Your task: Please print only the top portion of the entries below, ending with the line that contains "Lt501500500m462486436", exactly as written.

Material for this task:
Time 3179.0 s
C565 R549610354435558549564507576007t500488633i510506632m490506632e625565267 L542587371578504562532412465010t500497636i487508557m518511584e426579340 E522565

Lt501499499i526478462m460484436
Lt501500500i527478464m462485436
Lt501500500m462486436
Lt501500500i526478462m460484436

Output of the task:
Time 3179.0 s
C565 R549610354435558549564507576007t500488633i510506632m490506632e625565267 L542587371578504562532412465010t500497636i487508557m518511584e426579340 E522565

Lt501499499i526478462m460484436
Lt501500500i527478464m462485436
Lt501500500m462486436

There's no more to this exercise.